Lábios suaves, ondas de sensação. O sentimento transborda os vazios em minha mente. Minhas mãos começam a tremer. Meu coração bate tão forte que mal consigo ficar parada quando ele mantém minha boca aberta, me leva para dentro. Ele tem gosto de calor e menta, como verão, como o sol.

Eu quero mais.

Pego o rosto dele em minhas mãos e o puxo para mais perto, e ele faz um som suave e desesperado no fundo de sua garganta, que envia um pico de prazer diretamente para o meu cérebro. O calor elétrico puro me levanta, fora de mim. Parece que estou flutuando aqui, rendida a esse momento estranho, mantida no lugar por um molde antigo que se encaixa perfeitamente no meu corpo. Sinto-me frenética, tomada por uma necessidade de ter mais, uma necessidade que eu nem entendo.

Quando nós nos afastamos seu peito está arfando e seu rosto fica vermelho e ele diz:

— Volte para mim, amor. Volte.

Eu ainda estou lutando para respirar, procurando desesperadamente seus olhos por respostas. Explicações — Para onde?

— Aqui — ele sussurra, pressionando minhas mãos em seu coração. — Casa.

— Mas eu não...

Flashes de luz atravessam minha visão. Tropeço para trás, meio cega, como se estivesse sonhando, revivendo a carícia de uma lembrança esquecida, e é como uma dor que parece ser acalmada, é uma panela fumegante jogada em água gelada, é uma bochecha corada e pressionada contra um travesseiro frio em uma noite quente, o calor se acumula atrás de meus olhos, distorcendo visões, diminuindo os sons.

Aqui.

Isso.

Meus ossos contra os ossos dele. Essa é a minha casa.

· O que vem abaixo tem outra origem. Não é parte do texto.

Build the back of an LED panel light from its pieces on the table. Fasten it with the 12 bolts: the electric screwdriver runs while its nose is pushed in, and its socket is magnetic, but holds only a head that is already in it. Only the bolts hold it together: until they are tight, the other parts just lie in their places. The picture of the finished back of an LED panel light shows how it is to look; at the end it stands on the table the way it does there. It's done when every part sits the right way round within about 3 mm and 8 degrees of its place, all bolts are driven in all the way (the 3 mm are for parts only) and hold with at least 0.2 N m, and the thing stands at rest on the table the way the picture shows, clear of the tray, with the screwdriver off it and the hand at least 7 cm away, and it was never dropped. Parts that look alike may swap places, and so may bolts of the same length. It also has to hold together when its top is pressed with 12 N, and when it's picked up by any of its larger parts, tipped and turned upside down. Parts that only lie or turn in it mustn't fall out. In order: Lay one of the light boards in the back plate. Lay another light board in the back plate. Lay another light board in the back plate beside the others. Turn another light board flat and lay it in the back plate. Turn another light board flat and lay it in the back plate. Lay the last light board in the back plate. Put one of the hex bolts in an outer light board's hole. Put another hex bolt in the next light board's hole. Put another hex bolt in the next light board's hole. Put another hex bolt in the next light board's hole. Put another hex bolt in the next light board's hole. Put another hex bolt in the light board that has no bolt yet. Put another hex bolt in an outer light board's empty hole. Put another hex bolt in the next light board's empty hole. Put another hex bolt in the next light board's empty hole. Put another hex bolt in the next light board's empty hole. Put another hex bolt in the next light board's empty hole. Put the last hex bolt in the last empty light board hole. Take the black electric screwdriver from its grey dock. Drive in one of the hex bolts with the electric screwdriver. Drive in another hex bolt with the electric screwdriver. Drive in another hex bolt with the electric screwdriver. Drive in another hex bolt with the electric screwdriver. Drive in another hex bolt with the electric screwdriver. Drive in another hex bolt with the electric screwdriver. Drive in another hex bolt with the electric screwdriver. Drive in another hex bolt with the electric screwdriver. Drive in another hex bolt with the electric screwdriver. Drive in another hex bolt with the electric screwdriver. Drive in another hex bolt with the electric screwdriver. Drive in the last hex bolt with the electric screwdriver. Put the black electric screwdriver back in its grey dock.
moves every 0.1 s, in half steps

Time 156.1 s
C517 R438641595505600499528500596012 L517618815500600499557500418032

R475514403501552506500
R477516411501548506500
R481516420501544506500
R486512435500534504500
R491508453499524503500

Volto à minha pele com um súbito arrepio violento e me sinto selvagem, instável. Eu o encaro, meu coração batendo forte, meus pulmões lutando por ar. Ele olha de volta, seus olhos tão pálidos na luz verde que, por um momento, ele nem parece humano.

Algo está acontecendo na minha cabeça.

A dor está se acumulando no meu sangue, calcificando ao redor do meu coração. Sinto-me em guerra comigo mesma, perdida e ferida, minha mente girando com a incerteza.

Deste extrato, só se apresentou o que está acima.